Content Tool Keywee Promises Unprecedented Audience Targeting
The notion that the absolute best content will always get noticed without needing any promotion is slowly fading away. While valuable content will always beat out content of low quality, the sheer amount of content being published every day gives even the best pieces little chance of getting noticed on their own.
As a result, paid strategies such as Facebook post boosting and content discovery platforms have gained popularity by promising to get your content in front of the right people. Now, a new content tool known as Keywee promises to do it better.
Keywee Uses Big Data To Reach The Best Audience
Keywee’s services fall somewhere between cutting-edge internet advertising technology and content discovery platforms such as Taboola and Outbrain. Those tools allow brands to pay to have links to their content displayed on high-traffic sites under headings such as “Recommended For You” and “From Around the Web.” While tools such as Taboola do indeed have targeting capabilities that promise to get your content in front of audiences who are most likely to click-through to your site, Keywee takes the idea a step father by widening the scope of potential publishers.

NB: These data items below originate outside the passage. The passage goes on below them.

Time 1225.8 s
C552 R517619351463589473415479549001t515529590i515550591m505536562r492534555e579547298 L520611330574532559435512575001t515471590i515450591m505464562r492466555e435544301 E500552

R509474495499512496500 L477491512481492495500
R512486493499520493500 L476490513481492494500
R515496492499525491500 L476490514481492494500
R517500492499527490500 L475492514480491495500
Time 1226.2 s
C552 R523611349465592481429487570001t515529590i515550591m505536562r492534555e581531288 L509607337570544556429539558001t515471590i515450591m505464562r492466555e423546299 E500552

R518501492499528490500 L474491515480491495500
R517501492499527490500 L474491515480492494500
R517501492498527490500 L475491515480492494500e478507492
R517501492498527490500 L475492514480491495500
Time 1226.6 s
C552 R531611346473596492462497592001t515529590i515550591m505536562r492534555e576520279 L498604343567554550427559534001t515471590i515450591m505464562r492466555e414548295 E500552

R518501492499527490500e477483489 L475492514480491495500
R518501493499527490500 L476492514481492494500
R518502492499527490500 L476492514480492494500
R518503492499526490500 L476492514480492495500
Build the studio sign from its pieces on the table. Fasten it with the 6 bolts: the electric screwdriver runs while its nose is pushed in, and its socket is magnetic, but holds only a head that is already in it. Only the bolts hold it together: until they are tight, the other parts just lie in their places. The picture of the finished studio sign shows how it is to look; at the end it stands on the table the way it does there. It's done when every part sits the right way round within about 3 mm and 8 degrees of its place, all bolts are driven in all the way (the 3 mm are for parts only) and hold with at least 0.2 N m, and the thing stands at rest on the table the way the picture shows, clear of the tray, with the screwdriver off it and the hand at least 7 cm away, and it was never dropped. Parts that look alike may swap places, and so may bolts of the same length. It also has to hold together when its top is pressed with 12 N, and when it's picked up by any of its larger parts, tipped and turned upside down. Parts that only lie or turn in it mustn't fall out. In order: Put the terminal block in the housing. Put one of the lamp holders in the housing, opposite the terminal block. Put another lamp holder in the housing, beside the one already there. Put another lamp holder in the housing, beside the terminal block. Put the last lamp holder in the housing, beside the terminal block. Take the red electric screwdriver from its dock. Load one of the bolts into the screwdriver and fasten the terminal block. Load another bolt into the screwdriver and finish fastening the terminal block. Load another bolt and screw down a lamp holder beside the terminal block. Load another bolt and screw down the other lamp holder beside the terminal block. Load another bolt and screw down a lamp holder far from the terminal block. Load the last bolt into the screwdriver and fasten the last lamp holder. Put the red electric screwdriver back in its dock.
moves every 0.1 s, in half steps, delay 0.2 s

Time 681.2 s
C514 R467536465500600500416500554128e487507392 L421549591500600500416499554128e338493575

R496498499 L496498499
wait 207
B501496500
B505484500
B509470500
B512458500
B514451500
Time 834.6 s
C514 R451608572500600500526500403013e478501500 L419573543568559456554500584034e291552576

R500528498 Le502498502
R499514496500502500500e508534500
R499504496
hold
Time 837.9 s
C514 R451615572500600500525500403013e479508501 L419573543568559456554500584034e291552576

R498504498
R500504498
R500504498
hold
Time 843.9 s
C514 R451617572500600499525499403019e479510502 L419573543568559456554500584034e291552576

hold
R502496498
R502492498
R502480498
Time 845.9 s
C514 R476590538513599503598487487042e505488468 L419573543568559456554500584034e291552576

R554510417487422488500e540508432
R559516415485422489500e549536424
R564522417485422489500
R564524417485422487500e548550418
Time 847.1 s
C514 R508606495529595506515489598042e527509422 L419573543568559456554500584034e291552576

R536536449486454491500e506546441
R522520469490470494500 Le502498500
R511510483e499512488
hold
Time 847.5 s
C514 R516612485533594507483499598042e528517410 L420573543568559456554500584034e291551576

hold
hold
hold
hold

For starters, Keywee will scan your content using natural language processing to gain an understanding of what your content is about. At the same time, it analyzes data from user profiles to determine readers who are most likely to engage with your content. Then, it automatically creates paid posts for a variety of platforms such as Facebook, Yahoo and Reddit to present your content to people they’ve determined are most likely to click it. Keywee also creates many different versions of each post to optimize targeting and hone in on the best ways to reach your desired audience.
Why Is This Important Now?
With all the new content marketing technology being produced, why is Keywee getting so much attention? Well, this week it was reported that Keywee raised $9.1 million in it’s first round of funding with notable backers such as Google chairman Eric Schmidt. It already calls the New York Times both an investor and a client, promising to get more clicks for the Times through Facebook.
The bottom line, of course, is whether or not Keywee will be useful to marketers and, ultimately, to users who click on the recommended content. It seems as though Keywee could be an improvement upon services like Taboola and Outbrain due to its use of data to target and its variety of publishing platforms (it plans to add Twitter, LinkedIn and more this year). With the amount of content on the internet reaching insane levels in the next few years, marketers will definitely appreciate technology that helps get content in front of people who may never see it otherwise. At the same time, users are getting more and more wary of sponsored content and native advertising, so it’s anybody’s guess as to how long strategies like this will remain effective (or affordable).
What do you think? Is technology like Keywee the next big thing in content marketing? Or do platforms like this still have too much of a clickbait problem to be useful for readers?